The attack comes two days after the release by French special forces, still in the north of the country, of four hostages kidnapped on May 1st in Benin. A blitz during which two French officers were killed. On 29 April, Islamic terrorism struck another church, again on Sunday and at the end of the service, killing a Protestant pastor along with five faithful in Silgadji, in the province of Soum. The attackers had then fled on their motorcycles to Mali, whose border is only a hundred kilometers away. Since 2014, France has deployed 4,500 soldiers in the Sahel area, in the framework of the anti-jihadist operation Barkhane, in collaboration with the G5 Sahel countries (Burkina Faso, Chad, Mali, Mauritania and Niger), but without coming to head the activity of organizations such as Ansaroul Islam, the Islamic State of the great Sahara, or the Support Group for Islam and the Muslims that since 2015, in Burkina Faso alone, have caused at least 350 deaths.

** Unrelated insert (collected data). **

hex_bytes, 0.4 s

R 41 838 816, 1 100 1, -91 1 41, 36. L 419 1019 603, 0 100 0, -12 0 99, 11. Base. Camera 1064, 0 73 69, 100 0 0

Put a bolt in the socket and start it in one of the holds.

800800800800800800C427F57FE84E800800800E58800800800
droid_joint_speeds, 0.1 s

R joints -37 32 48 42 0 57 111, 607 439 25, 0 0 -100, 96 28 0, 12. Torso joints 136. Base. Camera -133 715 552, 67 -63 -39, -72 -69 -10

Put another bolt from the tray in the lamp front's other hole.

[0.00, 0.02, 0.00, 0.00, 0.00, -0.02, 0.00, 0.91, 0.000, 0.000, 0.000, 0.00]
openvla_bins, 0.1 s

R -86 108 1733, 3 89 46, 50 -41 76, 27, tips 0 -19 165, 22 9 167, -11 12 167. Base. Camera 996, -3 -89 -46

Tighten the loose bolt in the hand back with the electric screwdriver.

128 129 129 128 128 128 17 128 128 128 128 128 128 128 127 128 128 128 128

And in Sri Lanka, despite the green light for the resumption of Sunday liturgies and the announcement by President Maithri pala Sirisena that he was arrested, 99% of the suspects linked to the Easter suicide bombings that caused 258 deaths, the alarm terrorism is still high. Military and police forces armed with assault rifles patrol the streets leading to the churches and are on guard outside the buildings. Anyone who enters is required to show identification documents and is searched. Parking is prohibited near the churches and officials have asked the faithful to bring only minimal baggage with them. The Catholic schools of the capital Colombo are still closed and will reopen on May 14, while on the 16th there will be a large outdoor mass in Negombo, the scene of the bloodiest attack: only in the church of San Sebastiano did they die on Easter Sunday over 100 people.

Pope: sorrow for attack church, pray for victims
"The Holy Father has learned with pain the news of the attack on the church in Dablo, in Burkina Faso. Pray for the victims, for their families and for the whole Christian community of the country". Thus in a tweet the director of the Vatican press office, Alessandro Gisotti.